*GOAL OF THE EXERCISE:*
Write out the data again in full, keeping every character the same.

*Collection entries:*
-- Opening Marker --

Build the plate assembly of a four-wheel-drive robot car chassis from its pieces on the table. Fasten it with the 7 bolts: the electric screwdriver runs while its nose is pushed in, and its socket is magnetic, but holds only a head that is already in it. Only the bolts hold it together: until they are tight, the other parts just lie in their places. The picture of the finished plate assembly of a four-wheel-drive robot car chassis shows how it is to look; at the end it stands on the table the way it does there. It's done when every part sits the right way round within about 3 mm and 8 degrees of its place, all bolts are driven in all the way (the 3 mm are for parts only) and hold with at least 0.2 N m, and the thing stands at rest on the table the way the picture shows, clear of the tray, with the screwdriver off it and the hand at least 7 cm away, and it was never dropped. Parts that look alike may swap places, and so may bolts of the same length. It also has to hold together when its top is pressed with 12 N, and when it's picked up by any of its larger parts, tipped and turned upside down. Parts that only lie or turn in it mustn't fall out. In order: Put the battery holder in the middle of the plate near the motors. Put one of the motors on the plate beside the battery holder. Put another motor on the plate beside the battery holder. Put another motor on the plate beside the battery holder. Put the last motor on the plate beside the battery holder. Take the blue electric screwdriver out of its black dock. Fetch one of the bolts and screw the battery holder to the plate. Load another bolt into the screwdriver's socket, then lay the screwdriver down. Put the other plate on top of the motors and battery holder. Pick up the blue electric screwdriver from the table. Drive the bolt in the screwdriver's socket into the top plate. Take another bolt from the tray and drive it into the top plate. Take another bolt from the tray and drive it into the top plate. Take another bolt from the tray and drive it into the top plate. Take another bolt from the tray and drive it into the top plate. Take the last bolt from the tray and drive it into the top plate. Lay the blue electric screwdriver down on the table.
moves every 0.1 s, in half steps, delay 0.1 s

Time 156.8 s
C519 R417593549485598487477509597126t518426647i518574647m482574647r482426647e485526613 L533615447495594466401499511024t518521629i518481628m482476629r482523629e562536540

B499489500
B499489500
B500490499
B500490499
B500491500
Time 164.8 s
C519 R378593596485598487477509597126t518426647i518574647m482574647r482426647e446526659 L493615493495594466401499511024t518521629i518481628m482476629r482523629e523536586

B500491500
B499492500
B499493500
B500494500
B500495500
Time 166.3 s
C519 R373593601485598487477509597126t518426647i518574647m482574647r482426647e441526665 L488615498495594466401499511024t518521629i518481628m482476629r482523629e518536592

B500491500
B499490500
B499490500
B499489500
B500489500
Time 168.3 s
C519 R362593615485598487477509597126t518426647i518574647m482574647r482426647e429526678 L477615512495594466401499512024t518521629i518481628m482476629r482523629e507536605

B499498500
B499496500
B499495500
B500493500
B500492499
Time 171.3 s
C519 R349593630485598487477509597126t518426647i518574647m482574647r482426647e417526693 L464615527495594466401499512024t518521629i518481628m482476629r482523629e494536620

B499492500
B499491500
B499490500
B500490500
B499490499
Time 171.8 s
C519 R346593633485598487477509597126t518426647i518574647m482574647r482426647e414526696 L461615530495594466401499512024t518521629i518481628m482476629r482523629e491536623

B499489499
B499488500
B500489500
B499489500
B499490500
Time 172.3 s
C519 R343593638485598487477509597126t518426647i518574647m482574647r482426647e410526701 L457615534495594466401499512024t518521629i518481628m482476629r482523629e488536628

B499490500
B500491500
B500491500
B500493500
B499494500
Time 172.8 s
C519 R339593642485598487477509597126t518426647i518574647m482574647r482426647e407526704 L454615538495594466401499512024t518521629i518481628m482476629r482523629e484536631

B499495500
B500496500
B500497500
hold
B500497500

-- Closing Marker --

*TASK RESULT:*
Build the plate assembly of a four-wheel-drive robot car chassis from its pieces on the table. Fasten it with the 7 bolts: the electric screwdriver runs while its nose is pushed in, and its socket is magnetic, but holds only a head that is already in it. Only the bolts hold it together: until they are tight, the other parts just lie in their places. The picture of the finished plate assembly of a four-wheel-drive robot car chassis shows how it is to look; at the end it stands on the table the way it does there. It's done when every part sits the right way round within about 3 mm and 8 degrees of its place, all bolts are driven in all the way (the 3 mm are for parts only) and hold with at least 0.2 N m, and the thing stands at rest on the table the way the picture shows, clear of the tray, with the screwdriver off it and the hand at least 7 cm away, and it was never dropped. Parts that look alike may swap places, and so may bolts of the same length. It also has to hold together when its top is pressed with 12 N, and when it's picked up by any of its larger parts, tipped and turned upside down. Parts that only lie or turn in it mustn't fall out. In order: Put the battery holder in the middle of the plate near the motors. Put one of the motors on the plate beside the battery holder. Put another motor on the plate beside the battery holder. Put another motor on the plate beside the battery holder. Put the last motor on the plate beside the battery holder. Take the blue electric screwdriver out of its black dock. Fetch one of the bolts and screw the battery holder to the plate. Load another bolt into the screwdriver's socket, then lay the screwdriver down. Put the other plate on top of the motors and battery holder. Pick up the blue electric screwdriver from the table. Drive the bolt in the screwdriver's socket into the top plate. Take another bolt from the tray and drive it into the top plate. Take another bolt from the tray and drive it into the top plate. Take another bolt from the tray and drive it into the top plate. Take another bolt from the tray and drive it into the top plate. Take the last bolt from the tray and drive it into the top plate. Lay the blue electric screwdriver down on the table.
moves every 0.1 s, in half steps, delay 0.1 s

Time 156.8 s
C519 R417593549485598487477509597126t518426647i518574647m482574647r482426647e485526613 L533615447495594466401499511024t518521629i518481628m482476629r482523629e562536540

B499489500
B499489500
B500490499
B500490499
B500491500
Time 164.8 s
C519 R378593596485598487477509597126t518426647i518574647m482574647r482426647e446526659 L493615493495594466401499511024t518521629i518481628m482476629r482523629e523536586

B500491500
B499492500
B499493500
B500494500
B500495500
Time 166.3 s
C519 R373593601485598487477509597126t518426647i518574647m482574647r482426647e441526665 L488615498495594466401499511024t518521629i518481628m482476629r482523629e518536592

B500491500
B499490500
B499490500
B499489500
B500489500
Time 168.3 s
C519 R362593615485598487477509597126t518426647i518574647m482574647r482426647e429526678 L477615512495594466401499512024t518521629i518481628m482476629r482523629e507536605

B499498500
B499496500
B499495500
B500493500
B500492499
Time 171.3 s
C519 R349593630485598487477509597126t518426647i518574647m482574647r482426647e417526693 L464615527495594466401499512024t518521629i518481628m482476629r482523629e494536620

B499492500
B499491500
B499490500
B500490500
B499490499
Time 171.8 s
C519 R346593633485598487477509597126t518426647i518574647m482574647r482426647e414526696 L461615530495594466401499512024t518521629i518481628m482476629r482523629e491536623

B499489499
B499488500
B500489500
B499489500
B499490500
Time 172.3 s
C519 R343593638485598487477509597126t518426647i518574647m482574647r482426647e410526701 L457615534495594466401499512024t518521629i518481628m482476629r482523629e488536628

B499490500
B500491500
B500491500
B500493500
B499494500
Time 172.8 s
C519 R339593642485598487477509597126t518426647i518574647m482574647r482426647e407526704 L454615538495594466401499512024t518521629i518481628m482476629r482523629e484536631

B499495500
B500496500
B500497500
hold
B500497500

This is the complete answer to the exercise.